Moreno’s mom wanted her to attend a private school sophomore year. Instead, Moreno decided to apply to Summit. She had a friend who attended Summit, and thought it may be a fit.

Transferring worried Moreno at first since she thought her low grades would prohibit the move. Once she was in, Moreno worried about catching up in academics since she lacked the fundamentals in some of the courses. Thankfully, she felt accepted by the school community.

She stayed during office hours and worked with teachers who really encouraged her to begin thinking past graduation to college.
Aside from academics, Moreno joined the social committee junior year. She enjoyed the freedom given to students while organizing events. Her senior year, Moreno played basketball at school.

At the end of her sophomore year, Moreno worked with the East Palo Alto Police Department Explorer Program.

Moreno’s family moved to East Palo Alto a number of years ago. Prior to that, her stepbrother was killed two blocks from where she would soon live. He was shot many times. Moreno doesn’t know the details surrounding the event, but knew his life was taken. She had lost family for other reasons, but being crime-related made it different.

“I know what it feels like to have something taken away from you,” she said, adding she hopes to help mothers from experiencing the loss of a child.
Shortly after moving to East Palo Alto, two people were killed in front of Moreno’s new home. The event was nerve-racking for the little girl who noted a stray bullet could be fatal.

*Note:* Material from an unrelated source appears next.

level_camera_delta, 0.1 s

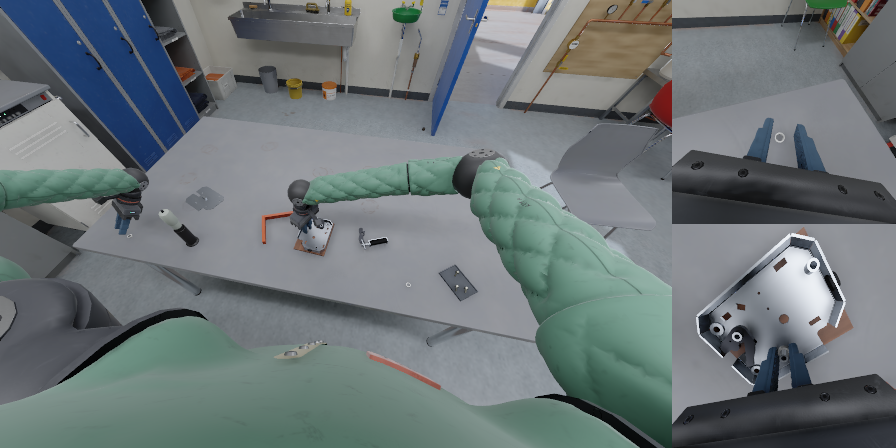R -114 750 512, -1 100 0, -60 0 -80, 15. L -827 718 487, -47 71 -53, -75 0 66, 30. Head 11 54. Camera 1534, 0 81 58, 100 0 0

The experiences inspired Moreno to become involved in her community. Moreno went through a four-month cadet-like training through the Explorer Program. She goes on ride-a-longs and participates in drill training on Sundays. She also volunteers during community events.

“I really like to help people,” she said adding that she doesn’t live in the safest city, but feels like she’s doing her part to improve it.
This fall, Moreno will study criminal justice at California State University East Bay. She noted the support of her family and school gave her encouragement as she moves ahead.

“I can be anything in life,” she said. “[Knowing that] gives me the drive to do better, to be accomplished.”
Summit Preparatory High School graduation is 6 p.m. Friday, June 12 at Carrington Hall at Sequoia High School, 1201 Brewster Ave. in Redwood City.